Abstract

The proliferation of fintech has antiquated the conventional banking enterprise models of developing nations. It is currently unknown what effect fintech will have on the output and willingness of banks to take risks. This objective of the study is to limelight how financial institutions' perspectives on risk and productivity have shifted due to their adoption of fintech solutions. Researchers analysed annual data from four commercial banks in India (BOI, IDBI, FB, HDFC) for their quantitative analysis between 2022 and 2023. In order to evaluate the theoretical mediation hypothesis put forward in this research, path analysis and structural equation modelling (SEM) were applied to panel data. It was done to evaluate the hypothesis. According to the findings, implementing this fintech solution into the workings of banks reduces the amount of risk taken on by the bank. It improves the effectiveness with which its operations are carried out.
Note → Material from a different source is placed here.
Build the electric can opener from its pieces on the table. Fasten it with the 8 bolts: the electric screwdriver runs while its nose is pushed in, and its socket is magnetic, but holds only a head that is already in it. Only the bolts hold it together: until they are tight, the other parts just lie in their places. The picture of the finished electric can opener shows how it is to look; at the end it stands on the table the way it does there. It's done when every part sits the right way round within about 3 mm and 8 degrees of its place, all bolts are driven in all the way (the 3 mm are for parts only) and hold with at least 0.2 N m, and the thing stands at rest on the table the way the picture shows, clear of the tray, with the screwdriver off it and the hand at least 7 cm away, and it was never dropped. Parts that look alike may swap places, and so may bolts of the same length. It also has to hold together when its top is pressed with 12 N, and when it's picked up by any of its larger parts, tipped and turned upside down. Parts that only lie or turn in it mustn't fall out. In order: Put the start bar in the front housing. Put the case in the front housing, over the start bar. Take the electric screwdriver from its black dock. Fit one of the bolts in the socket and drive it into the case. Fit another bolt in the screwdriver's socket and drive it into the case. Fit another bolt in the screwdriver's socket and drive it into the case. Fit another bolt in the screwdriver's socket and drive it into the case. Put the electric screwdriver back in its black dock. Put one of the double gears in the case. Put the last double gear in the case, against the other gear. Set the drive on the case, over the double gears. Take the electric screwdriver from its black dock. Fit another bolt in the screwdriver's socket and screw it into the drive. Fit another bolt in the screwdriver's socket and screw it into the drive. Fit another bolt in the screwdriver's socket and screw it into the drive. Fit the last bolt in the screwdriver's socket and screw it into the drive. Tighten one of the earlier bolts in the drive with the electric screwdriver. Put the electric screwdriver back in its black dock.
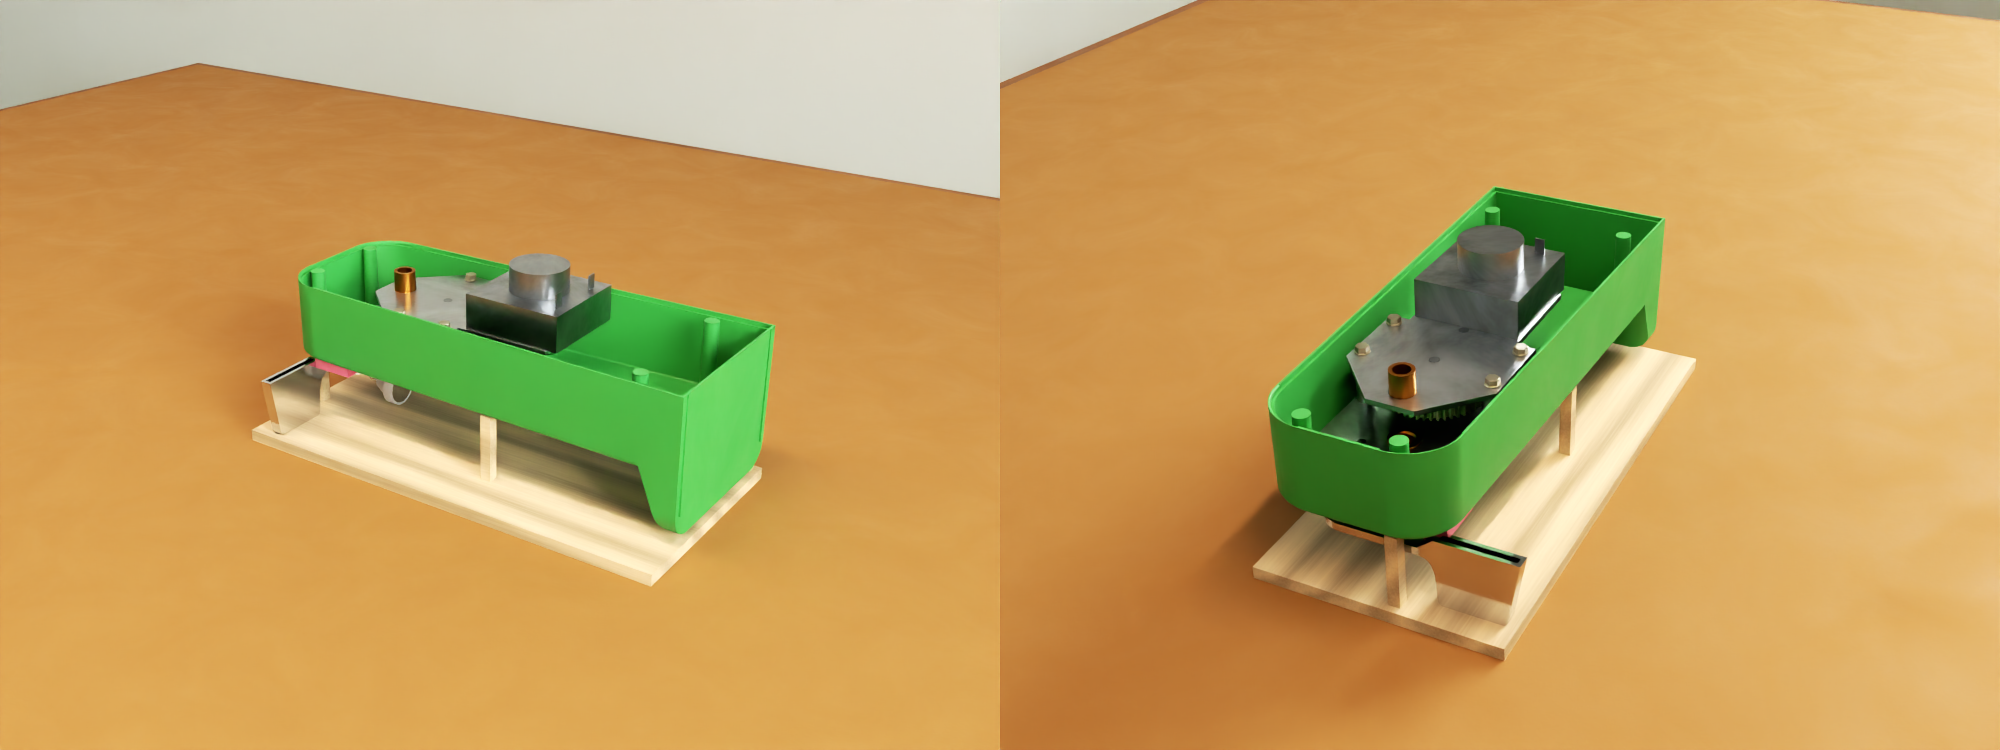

The results of the path analysis showed that operational efficiency acts as a mediator between risk appetite and the adoption of fintech products by banks in India. In addition to other findings, the study discovered that. This article travels around commercial and central banks which are responsible for formulating monetary policy. The findings could be useful for business banks that employ fintech tools to boost productivity and reduce exposure to risk. It is the first empirical work that we are aware of that travel around how the spread of fintech products has altered the risk perception of customers and the productivity and profitability of banks in low-income and middle-income nations.